Grid control therapy

I've had a lot of bad experiencing installing and managing the OEM grid control.  Today has been the worst day ever and - as an alternative to self-mutilation - I decided that I would document my woes as they occur as a sort of therapy

<p>oem blog</p>  

Here's the background to my latest woes:

On Monday I realized that the database that holds my test grid control repository was severly corrupt: a bunch of ora-600s with internal codes that were associated with rollback segment corruption.  Since the DB had no "real" data and I was lacking a recent backup I decided to rebuild the (RAC cluster) database.

The rebuild was no drama, but since this DB had my grid control repository I decided I'd better re-install grid control as well.  That's when everything went south.
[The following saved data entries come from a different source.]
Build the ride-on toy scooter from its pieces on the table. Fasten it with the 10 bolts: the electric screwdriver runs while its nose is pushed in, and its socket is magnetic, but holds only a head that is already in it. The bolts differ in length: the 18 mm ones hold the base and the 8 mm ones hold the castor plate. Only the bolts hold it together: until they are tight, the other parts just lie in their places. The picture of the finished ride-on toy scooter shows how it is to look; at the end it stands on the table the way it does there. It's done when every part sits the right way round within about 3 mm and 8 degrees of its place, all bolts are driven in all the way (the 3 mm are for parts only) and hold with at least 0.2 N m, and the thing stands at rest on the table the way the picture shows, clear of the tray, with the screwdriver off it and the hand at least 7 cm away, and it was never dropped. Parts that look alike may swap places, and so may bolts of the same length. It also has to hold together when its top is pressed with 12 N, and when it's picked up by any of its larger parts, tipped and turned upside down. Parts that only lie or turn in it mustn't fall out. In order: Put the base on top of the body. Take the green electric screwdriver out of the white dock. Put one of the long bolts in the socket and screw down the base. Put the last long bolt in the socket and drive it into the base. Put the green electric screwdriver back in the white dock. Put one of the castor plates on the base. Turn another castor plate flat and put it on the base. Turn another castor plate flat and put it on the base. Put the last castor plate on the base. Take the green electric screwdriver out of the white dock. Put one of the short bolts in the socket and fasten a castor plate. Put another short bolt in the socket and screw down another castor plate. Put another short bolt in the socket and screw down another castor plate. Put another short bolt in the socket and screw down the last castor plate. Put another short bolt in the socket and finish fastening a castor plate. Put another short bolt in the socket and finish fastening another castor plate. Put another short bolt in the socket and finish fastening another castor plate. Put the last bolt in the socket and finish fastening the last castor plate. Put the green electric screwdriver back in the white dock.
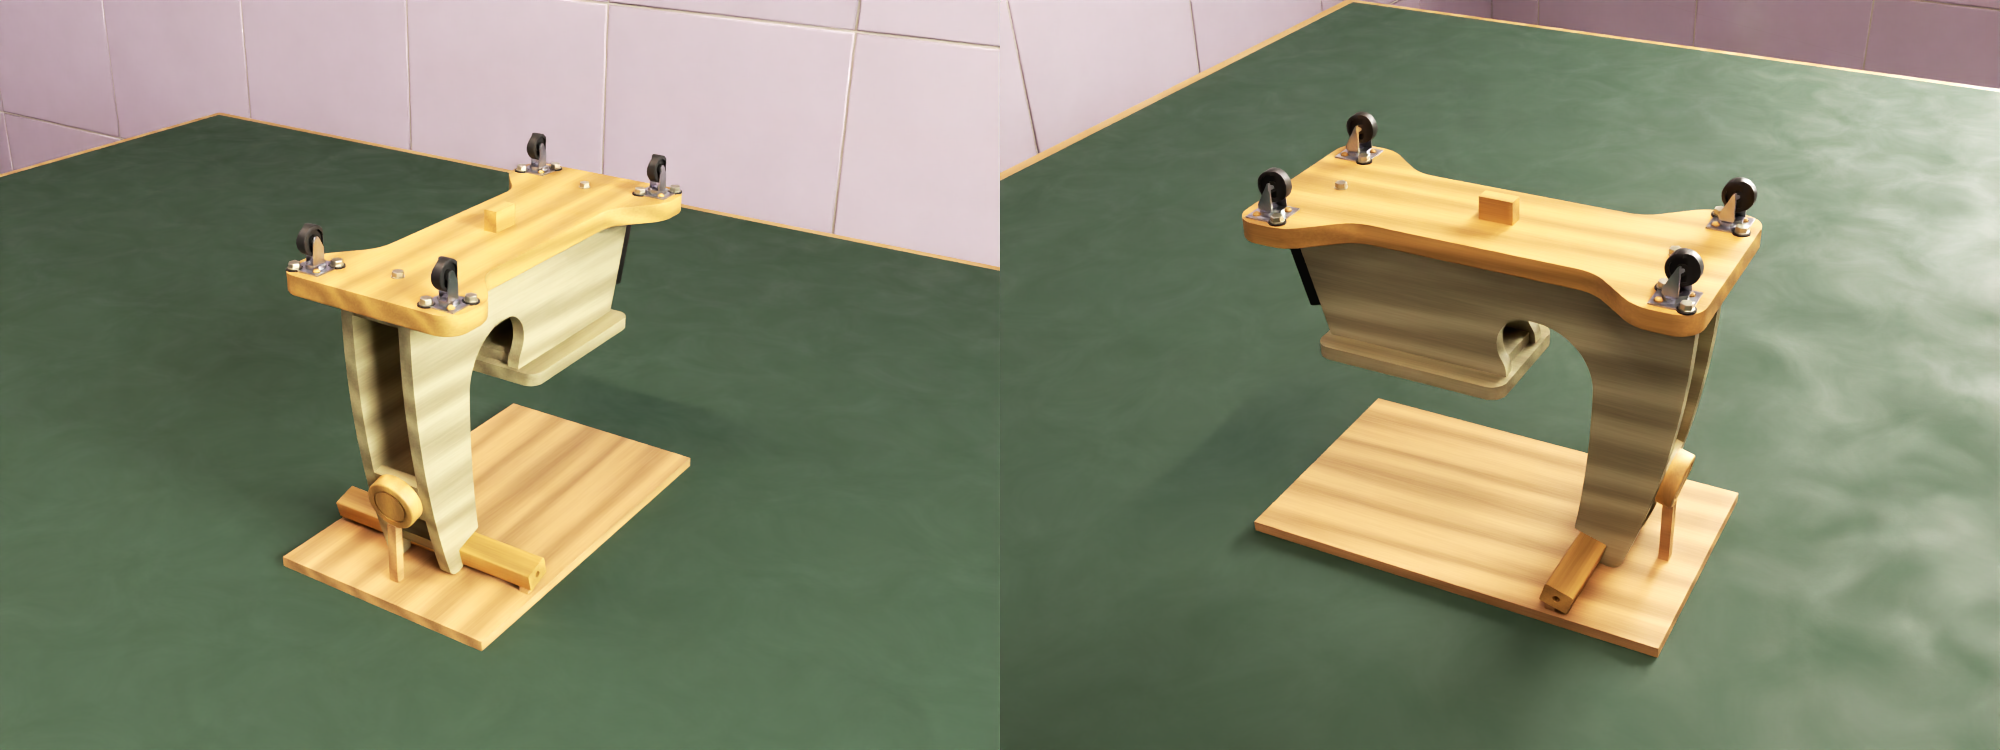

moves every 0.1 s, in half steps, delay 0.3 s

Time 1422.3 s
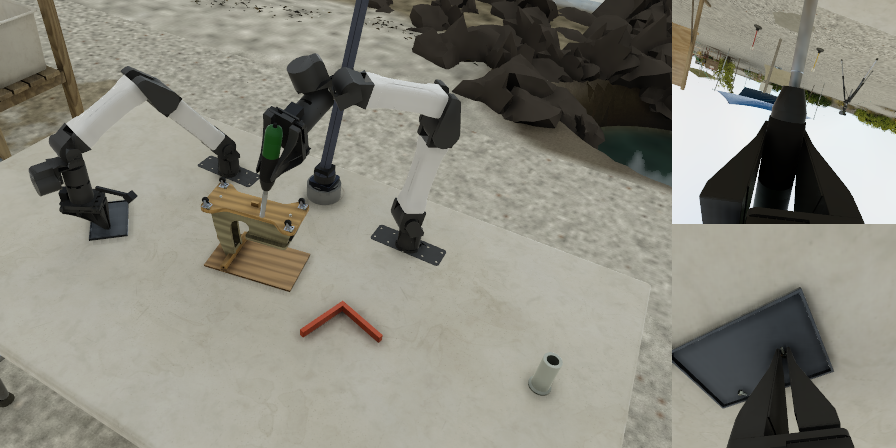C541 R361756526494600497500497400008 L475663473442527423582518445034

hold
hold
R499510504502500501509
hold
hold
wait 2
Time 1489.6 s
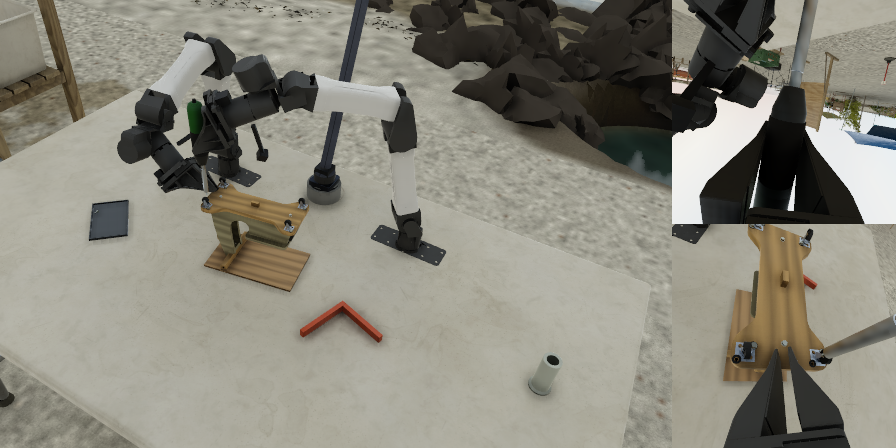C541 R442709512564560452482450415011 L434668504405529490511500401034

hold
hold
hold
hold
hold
The installation would proceed normally without errors until it reported errors configuring the agent. 

Logs showed that the agent was installed apparently OK,but that the management server was no-where to be found.  opmn status showed every other friggin process but not even an entry for the OMS.  The SYSMAN schema had not even been properly installed.  Somehow, installing the OMS for the second time was screwing things up.
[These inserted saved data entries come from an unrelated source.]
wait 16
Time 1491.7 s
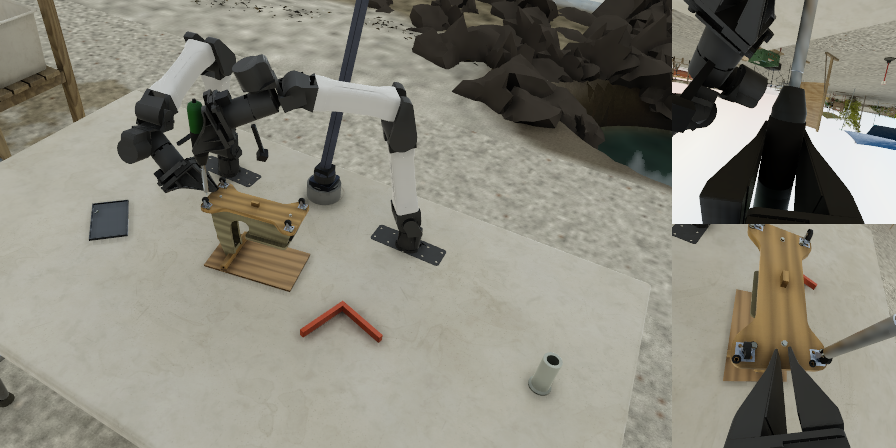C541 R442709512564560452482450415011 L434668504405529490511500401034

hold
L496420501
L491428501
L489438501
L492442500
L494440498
[oracle@mel601416 ~]$ emctl status oms
Oracle Enterprise Manager 10g Release 10.2.0.1.0
Copyright (c) 1996, 2005 Oracle Corporation.  All rights reserved.
Oracle Management Server is not functioning because of the following reason:
Unexpected error occurred. Check error and log files.

There's no trace files indicating OMS has ever really started (No emoms.trc for instance).
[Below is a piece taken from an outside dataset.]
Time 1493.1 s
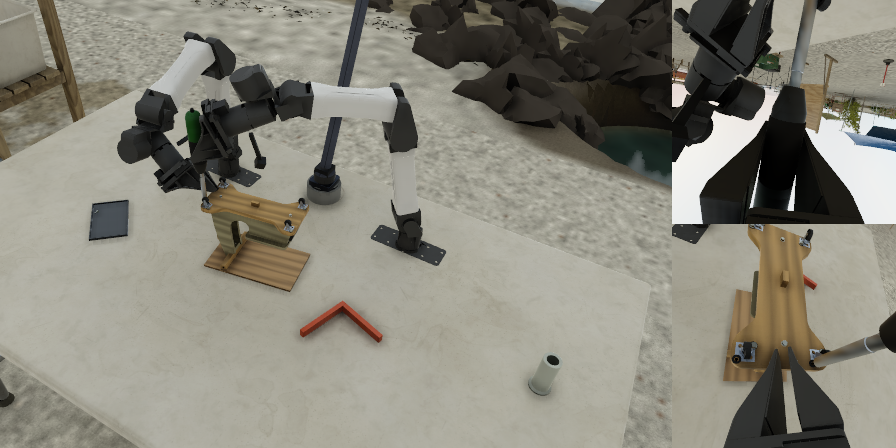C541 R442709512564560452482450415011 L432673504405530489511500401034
The only logs are emctl logs - created when I do a status request - with AgentStatus.pm: Unknown command encountered.

So next I tried tearing everything down and installing grid control with a new database, thinking that surely this would avoid the apparent "I don't need to install a DB" problem.  No luck.  No database created - no attempt to start OMS.

So I tried renaming the /etc/oraInst.loc file so my installer was unaware of all previous installs. Sigh.  Same result.   

I spent many hours scouring technet, metalink and googling.... eventually found http://forums.oracle.com/forums/thread.jspa?threadID=337544&start=15&tstart=0 in which a bunch of poor souls who have encountered this problem commiserate.  Suggestions from there include:

     
  • Remove any 'legacy' listeners (9i)
  •  
  • This mysterious sequence:

echo `find / -name libdb.so.2 -print` >> /etc/ld.so.conf
find . -name libdb.so.2 -print
.......
vi /etc/ldso.conf
- add result from find
ldconfig -v  (run as root)                   

     
  • clean up /etc/hosts (remove ipv6 and check hostname is exactly right)
  •  
  • turn off seLinux
  •  
  • remove all symlinks in the installation directory path
     

The last one really rang a bell with me, since only a few weeks ago I had in fact symlinked the oracle home to a new filesystem.  So....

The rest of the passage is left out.